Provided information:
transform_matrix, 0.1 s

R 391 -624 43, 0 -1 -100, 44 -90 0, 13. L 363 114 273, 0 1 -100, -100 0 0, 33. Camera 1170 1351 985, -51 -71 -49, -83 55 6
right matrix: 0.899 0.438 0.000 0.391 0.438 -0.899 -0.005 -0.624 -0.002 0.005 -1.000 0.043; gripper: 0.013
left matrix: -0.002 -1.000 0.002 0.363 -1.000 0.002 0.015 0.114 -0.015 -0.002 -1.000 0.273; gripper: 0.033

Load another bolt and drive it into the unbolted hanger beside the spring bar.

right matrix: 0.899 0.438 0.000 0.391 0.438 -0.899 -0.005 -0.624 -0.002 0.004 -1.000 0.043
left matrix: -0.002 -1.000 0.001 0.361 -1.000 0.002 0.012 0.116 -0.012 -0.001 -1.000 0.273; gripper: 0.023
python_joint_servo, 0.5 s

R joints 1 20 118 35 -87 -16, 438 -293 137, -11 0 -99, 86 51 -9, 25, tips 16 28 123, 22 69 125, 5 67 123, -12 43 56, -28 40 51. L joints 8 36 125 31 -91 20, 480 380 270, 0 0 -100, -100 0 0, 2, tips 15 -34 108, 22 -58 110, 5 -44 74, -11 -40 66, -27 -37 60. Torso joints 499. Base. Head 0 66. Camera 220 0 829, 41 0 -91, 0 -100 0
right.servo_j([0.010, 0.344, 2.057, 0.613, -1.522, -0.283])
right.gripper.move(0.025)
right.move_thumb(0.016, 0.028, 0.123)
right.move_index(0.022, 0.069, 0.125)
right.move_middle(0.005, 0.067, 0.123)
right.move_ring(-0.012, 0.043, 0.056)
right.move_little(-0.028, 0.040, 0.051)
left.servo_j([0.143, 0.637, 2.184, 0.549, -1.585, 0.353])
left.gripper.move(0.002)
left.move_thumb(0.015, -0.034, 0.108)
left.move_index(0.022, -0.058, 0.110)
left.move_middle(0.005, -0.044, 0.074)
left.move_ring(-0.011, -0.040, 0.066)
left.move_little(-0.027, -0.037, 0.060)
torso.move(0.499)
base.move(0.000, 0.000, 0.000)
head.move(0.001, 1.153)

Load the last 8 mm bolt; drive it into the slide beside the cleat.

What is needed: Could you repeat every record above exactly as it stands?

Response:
transform_matrix, 0.1 s

R 391 -624 43, 0 -1 -100, 44 -90 0, 13. L 363 114 273, 0 1 -100, -100 0 0, 33. Camera 1170 1351 985, -51 -71 -49, -83 55 6
right matrix: 0.899 0.438 0.000 0.391 0.438 -0.899 -0.005 -0.624 -0.002 0.005 -1.000 0.043; gripper: 0.013
left matrix: -0.002 -1.000 0.002 0.363 -1.000 0.002 0.015 0.114 -0.015 -0.002 -1.000 0.273; gripper: 0.033

Load another bolt and drive it into the unbolted hanger beside the spring bar.

right matrix: 0.899 0.438 0.000 0.391 0.438 -0.899 -0.005 -0.624 -0.002 0.004 -1.000 0.043
left matrix: -0.002 -1.000 0.001 0.361 -1.000 0.002 0.012 0.116 -0.012 -0.001 -1.000 0.273; gripper: 0.023
python_joint_servo, 0.5 s

R joints 1 20 118 35 -87 -16, 438 -293 137, -11 0 -99, 86 51 -9, 25, tips 16 28 123, 22 69 125, 5 67 123, -12 43 56, -28 40 51. L joints 8 36 125 31 -91 20, 480 380 270, 0 0 -100, -100 0 0, 2, tips 15 -34 108, 22 -58 110, 5 -44 74, -11 -40 66, -27 -37 60. Torso joints 499. Base. Head 0 66. Camera 220 0 829, 41 0 -91, 0 -100 0
right.servo_j([0.010, 0.344, 2.057, 0.613, -1.522, -0.283])
right.gripper.move(0.025)
right.move_thumb(0.016, 0.028, 0.123)
right.move_index(0.022, 0.069, 0.125)
right.move_middle(0.005, 0.067, 0.123)
right.move_ring(-0.012, 0.043, 0.056)
right.move_little(-0.028, 0.040, 0.051)
left.servo_j([0.143, 0.637, 2.184, 0.549, -1.585, 0.353])
left.gripper.move(0.002)
left.move_thumb(0.015, -0.034, 0.108)
left.move_index(0.022, -0.058, 0.110)
left.move_middle(0.005, -0.044, 0.074)
left.move_ring(-0.011, -0.040, 0.066)
left.move_little(-0.027, -0.037, 0.060)
torso.move(0.499)
base.move(0.000, 0.000, 0.000)
head.move(0.001, 1.153)

Load the last 8 mm bolt; drive it into the slide beside the cleat.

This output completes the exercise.